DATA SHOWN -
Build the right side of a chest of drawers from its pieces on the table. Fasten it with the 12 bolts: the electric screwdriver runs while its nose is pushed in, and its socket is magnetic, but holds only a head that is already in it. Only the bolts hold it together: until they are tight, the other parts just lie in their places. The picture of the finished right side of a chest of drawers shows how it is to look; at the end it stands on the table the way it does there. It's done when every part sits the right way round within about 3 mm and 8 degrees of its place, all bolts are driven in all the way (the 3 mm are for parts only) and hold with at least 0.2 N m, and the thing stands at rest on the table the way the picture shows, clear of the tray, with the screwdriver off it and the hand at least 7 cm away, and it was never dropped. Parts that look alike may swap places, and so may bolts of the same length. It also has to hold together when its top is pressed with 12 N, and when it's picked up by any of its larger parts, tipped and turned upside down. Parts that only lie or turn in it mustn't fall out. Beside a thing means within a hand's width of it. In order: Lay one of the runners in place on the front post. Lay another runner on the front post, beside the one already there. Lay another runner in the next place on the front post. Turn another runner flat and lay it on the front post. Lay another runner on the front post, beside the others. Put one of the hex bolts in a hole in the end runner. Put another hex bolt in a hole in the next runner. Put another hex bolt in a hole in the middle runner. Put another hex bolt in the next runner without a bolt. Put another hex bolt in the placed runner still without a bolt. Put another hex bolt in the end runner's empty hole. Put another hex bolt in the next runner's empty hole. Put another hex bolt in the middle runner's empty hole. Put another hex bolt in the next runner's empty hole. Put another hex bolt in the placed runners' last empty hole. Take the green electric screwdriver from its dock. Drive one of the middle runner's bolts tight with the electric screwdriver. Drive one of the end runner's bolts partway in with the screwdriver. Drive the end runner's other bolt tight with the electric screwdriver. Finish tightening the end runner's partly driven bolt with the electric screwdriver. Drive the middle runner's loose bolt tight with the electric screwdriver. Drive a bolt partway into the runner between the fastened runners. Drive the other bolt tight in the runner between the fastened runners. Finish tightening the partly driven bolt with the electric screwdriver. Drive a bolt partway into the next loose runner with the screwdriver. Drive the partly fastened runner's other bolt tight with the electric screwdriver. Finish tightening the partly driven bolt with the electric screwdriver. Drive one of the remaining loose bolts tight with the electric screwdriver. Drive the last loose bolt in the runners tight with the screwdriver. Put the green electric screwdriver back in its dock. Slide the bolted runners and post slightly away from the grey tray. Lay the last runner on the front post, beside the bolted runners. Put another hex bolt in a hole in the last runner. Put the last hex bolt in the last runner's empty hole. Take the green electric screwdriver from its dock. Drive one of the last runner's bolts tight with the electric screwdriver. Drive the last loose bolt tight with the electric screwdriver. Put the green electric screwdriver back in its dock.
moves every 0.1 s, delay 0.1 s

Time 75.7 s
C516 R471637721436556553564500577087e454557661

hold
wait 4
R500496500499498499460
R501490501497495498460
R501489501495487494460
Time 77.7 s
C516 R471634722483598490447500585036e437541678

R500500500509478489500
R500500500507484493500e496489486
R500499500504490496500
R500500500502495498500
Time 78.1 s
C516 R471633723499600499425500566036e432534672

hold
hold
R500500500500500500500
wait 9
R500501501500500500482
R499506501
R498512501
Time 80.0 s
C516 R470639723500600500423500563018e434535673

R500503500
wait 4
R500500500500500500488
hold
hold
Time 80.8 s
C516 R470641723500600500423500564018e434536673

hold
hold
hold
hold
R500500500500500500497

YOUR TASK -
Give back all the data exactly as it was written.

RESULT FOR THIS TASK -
Build the right side of a chest of drawers from its pieces on the table. Fasten it with the 12 bolts: the electric screwdriver runs while its nose is pushed in, and its socket is magnetic, but holds only a head that is already in it. Only the bolts hold it together: until they are tight, the other parts just lie in their places. The picture of the finished right side of a chest of drawers shows how it is to look; at the end it stands on the table the way it does there. It's done when every part sits the right way round within about 3 mm and 8 degrees of its place, all bolts are driven in all the way (the 3 mm are for parts only) and hold with at least 0.2 N m, and the thing stands at rest on the table the way the picture shows, clear of the tray, with the screwdriver off it and the hand at least 7 cm away, and it was never dropped. Parts that look alike may swap places, and so may bolts of the same length. It also has to hold together when its top is pressed with 12 N, and when it's picked up by any of its larger parts, tipped and turned upside down. Parts that only lie or turn in it mustn't fall out. Beside a thing means within a hand's width of it. In order: Lay one of the runners in place on the front post. Lay another runner on the front post, beside the one already there. Lay another runner in the next place on the front post. Turn another runner flat and lay it on the front post. Lay another runner on the front post, beside the others. Put one of the hex bolts in a hole in the end runner. Put another hex bolt in a hole in the next runner. Put another hex bolt in a hole in the middle runner. Put another hex bolt in the next runner without a bolt. Put another hex bolt in the placed runner still without a bolt. Put another hex bolt in the end runner's empty hole. Put another hex bolt in the next runner's empty hole. Put another hex bolt in the middle runner's empty hole. Put another hex bolt in the next runner's empty hole. Put another hex bolt in the placed runners' last empty hole. Take the green electric screwdriver from its dock. Drive one of the middle runner's bolts tight with the electric screwdriver. Drive one of the end runner's bolts partway in with the screwdriver. Drive the end runner's other bolt tight with the electric screwdriver. Finish tightening the end runner's partly driven bolt with the electric screwdriver. Drive the middle runner's loose bolt tight with the electric screwdriver. Drive a bolt partway into the runner between the fastened runners. Drive the other bolt tight in the runner between the fastened runners. Finish tightening the partly driven bolt with the electric screwdriver. Drive a bolt partway into the next loose runner with the screwdriver. Drive the partly fastened runner's other bolt tight with the electric screwdriver. Finish tightening the partly driven bolt with the electric screwdriver. Drive one of the remaining loose bolts tight with the electric screwdriver. Drive the last loose bolt in the runners tight with the screwdriver. Put the green electric screwdriver back in its dock. Slide the bolted runners and post slightly away from the grey tray. Lay the last runner on the front post, beside the bolted runners. Put another hex bolt in a hole in the last runner. Put the last hex bolt in the last runner's empty hole. Take the green electric screwdriver from its dock. Drive one of the last runner's bolts tight with the electric screwdriver. Drive the last loose bolt tight with the electric screwdriver. Put the green electric screwdriver back in its dock.
moves every 0.1 s, delay 0.1 s

Time 75.7 s
C516 R471637721436556553564500577087e454557661

hold
wait 4
R500496500499498499460
R501490501497495498460
R501489501495487494460
Time 77.7 s
C516 R471634722483598490447500585036e437541678

R500500500509478489500
R500500500507484493500e496489486
R500499500504490496500
R500500500502495498500
Time 78.1 s
C516 R471633723499600499425500566036e432534672

hold
hold
R500500500500500500500
wait 9
R500501501500500500482
R499506501
R498512501
Time 80.0 s
C516 R470639723500600500423500563018e434535673

R500503500
wait 4
R500500500500500500488
hold
hold
Time 80.8 s
C516 R470641723500600500423500564018e434536673

hold
hold
hold
hold
R500500500500500500497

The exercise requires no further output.